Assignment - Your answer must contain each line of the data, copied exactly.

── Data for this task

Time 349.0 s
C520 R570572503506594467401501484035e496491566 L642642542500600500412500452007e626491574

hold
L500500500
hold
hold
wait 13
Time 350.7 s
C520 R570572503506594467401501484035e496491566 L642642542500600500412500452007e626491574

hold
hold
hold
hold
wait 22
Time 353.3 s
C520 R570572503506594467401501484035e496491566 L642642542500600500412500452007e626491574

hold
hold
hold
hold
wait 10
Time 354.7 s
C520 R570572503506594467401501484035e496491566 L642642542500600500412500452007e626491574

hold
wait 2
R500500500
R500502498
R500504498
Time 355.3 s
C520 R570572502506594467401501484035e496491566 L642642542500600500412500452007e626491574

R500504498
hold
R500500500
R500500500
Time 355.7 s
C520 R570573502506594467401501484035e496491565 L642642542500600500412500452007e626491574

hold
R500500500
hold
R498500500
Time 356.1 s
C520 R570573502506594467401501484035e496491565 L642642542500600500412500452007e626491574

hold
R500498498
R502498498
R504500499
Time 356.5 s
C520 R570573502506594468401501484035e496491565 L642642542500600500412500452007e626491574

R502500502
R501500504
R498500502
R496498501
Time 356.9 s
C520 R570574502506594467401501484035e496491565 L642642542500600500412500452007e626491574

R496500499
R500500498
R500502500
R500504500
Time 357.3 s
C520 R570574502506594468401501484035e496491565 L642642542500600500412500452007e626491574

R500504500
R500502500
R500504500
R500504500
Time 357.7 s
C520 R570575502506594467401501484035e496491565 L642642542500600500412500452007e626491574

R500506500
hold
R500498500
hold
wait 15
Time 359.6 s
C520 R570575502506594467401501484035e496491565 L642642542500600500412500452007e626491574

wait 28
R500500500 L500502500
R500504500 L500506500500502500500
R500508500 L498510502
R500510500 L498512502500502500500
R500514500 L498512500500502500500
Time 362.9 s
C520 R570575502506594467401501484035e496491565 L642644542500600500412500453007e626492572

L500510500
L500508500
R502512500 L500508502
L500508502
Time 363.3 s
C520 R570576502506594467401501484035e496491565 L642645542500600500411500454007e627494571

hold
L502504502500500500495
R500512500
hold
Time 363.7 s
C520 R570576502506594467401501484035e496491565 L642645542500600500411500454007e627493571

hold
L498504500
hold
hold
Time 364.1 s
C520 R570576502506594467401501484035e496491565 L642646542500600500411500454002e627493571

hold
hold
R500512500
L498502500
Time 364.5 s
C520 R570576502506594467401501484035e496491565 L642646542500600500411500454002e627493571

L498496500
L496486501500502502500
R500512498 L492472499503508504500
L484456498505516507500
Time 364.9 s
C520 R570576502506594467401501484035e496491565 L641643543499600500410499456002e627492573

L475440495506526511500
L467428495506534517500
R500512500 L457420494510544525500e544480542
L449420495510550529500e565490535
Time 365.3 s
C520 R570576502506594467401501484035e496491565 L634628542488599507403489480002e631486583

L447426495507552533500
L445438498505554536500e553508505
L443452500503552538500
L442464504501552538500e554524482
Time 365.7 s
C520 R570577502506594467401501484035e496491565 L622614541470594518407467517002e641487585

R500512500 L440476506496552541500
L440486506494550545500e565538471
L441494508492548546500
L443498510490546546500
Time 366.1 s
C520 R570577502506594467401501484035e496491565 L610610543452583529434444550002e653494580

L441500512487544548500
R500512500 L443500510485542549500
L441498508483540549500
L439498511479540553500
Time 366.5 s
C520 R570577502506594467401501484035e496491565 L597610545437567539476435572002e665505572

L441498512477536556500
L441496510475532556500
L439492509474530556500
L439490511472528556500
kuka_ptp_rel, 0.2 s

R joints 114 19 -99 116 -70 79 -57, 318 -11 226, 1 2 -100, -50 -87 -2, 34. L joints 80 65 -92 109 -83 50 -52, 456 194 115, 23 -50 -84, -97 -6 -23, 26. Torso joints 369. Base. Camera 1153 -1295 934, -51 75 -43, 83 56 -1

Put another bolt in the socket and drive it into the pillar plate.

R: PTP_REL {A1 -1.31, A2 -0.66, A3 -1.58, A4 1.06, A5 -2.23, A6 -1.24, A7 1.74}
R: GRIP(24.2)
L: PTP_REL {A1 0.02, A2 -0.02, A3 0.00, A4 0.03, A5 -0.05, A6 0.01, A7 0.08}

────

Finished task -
Time 349.0 s
C520 R570572503506594467401501484035e496491566 L642642542500600500412500452007e626491574

hold
L500500500
hold
hold
wait 13
Time 350.7 s
C520 R570572503506594467401501484035e496491566 L642642542500600500412500452007e626491574

hold
hold
hold
hold
wait 22
Time 353.3 s
C520 R570572503506594467401501484035e496491566 L642642542500600500412500452007e626491574

hold
hold
hold
hold
wait 10
Time 354.7 s
C520 R570572503506594467401501484035e496491566 L642642542500600500412500452007e626491574

hold
wait 2
R500500500
R500502498
R500504498
Time 355.3 s
C520 R570572502506594467401501484035e496491566 L642642542500600500412500452007e626491574

R500504498
hold
R500500500
R500500500
Time 355.7 s
C520 R570573502506594467401501484035e496491565 L642642542500600500412500452007e626491574

hold
R500500500
hold
R498500500
Time 356.1 s
C520 R570573502506594467401501484035e496491565 L642642542500600500412500452007e626491574

hold
R500498498
R502498498
R504500499
Time 356.5 s
C520 R570573502506594468401501484035e496491565 L642642542500600500412500452007e626491574

R502500502
R501500504
R498500502
R496498501
Time 356.9 s
C520 R570574502506594467401501484035e496491565 L642642542500600500412500452007e626491574

R496500499
R500500498
R500502500
R500504500
Time 357.3 s
C520 R570574502506594468401501484035e496491565 L642642542500600500412500452007e626491574

R500504500
R500502500
R500504500
R500504500
Time 357.7 s
C520 R570575502506594467401501484035e496491565 L642642542500600500412500452007e626491574

R500506500
hold
R500498500
hold
wait 15
Time 359.6 s
C520 R570575502506594467401501484035e496491565 L642642542500600500412500452007e626491574

wait 28
R500500500 L500502500
R500504500 L500506500500502500500
R500508500 L498510502
R500510500 L498512502500502500500
R500514500 L498512500500502500500
Time 362.9 s
C520 R570575502506594467401501484035e496491565 L642644542500600500412500453007e626492572

L500510500
L500508500
R502512500 L500508502
L500508502
Time 363.3 s
C520 R570576502506594467401501484035e496491565 L642645542500600500411500454007e627494571

hold
L502504502500500500495
R500512500
hold
Time 363.7 s
C520 R570576502506594467401501484035e496491565 L642645542500600500411500454007e627493571

hold
L498504500
hold
hold
Time 364.1 s
C520 R570576502506594467401501484035e496491565 L642646542500600500411500454002e627493571

hold
hold
R500512500
L498502500
Time 364.5 s
C520 R570576502506594467401501484035e496491565 L642646542500600500411500454002e627493571

L498496500
L496486501500502502500
R500512498 L492472499503508504500
L484456498505516507500
Time 364.9 s
C520 R570576502506594467401501484035e496491565 L641643543499600500410499456002e627492573

L475440495506526511500
L467428495506534517500
R500512500 L457420494510544525500e544480542
L449420495510550529500e565490535
Time 365.3 s
C520 R570576502506594467401501484035e496491565 L634628542488599507403489480002e631486583

L447426495507552533500
L445438498505554536500e553508505
L443452500503552538500
L442464504501552538500e554524482
Time 365.7 s
C520 R570577502506594467401501484035e496491565 L622614541470594518407467517002e641487585

R500512500 L440476506496552541500
L440486506494550545500e565538471
L441494508492548546500
L443498510490546546500
Time 366.1 s
C520 R570577502506594467401501484035e496491565 L610610543452583529434444550002e653494580

L441500512487544548500
R500512500 L443500510485542549500
L441498508483540549500
L439498511479540553500
Time 366.5 s
C520 R570577502506594467401501484035e496491565 L597610545437567539476435572002e665505572

L441498512477536556500
L441496510475532556500
L439492509474530556500
L439490511472528556500
kuka_ptp_rel, 0.2 s

R joints 114 19 -99 116 -70 79 -57, 318 -11 226, 1 2 -100, -50 -87 -2, 34. L joints 80 65 -92 109 -83 50 -52, 456 194 115, 23 -50 -84, -97 -6 -23, 26. Torso joints 369. Base. Camera 1153 -1295 934, -51 75 -43, 83 56 -1

Put another bolt in the socket and drive it into the pillar plate.

R: PTP_REL {A1 -1.31, A2 -0.66, A3 -1.58, A4 1.06, A5 -2.23, A6 -1.24, A7 1.74}
R: GRIP(24.2)
L: PTP_REL {A1 0.02, A2 -0.02, A3 0.00, A4 0.03, A5 -0.05, A6 0.01, A7 0.08}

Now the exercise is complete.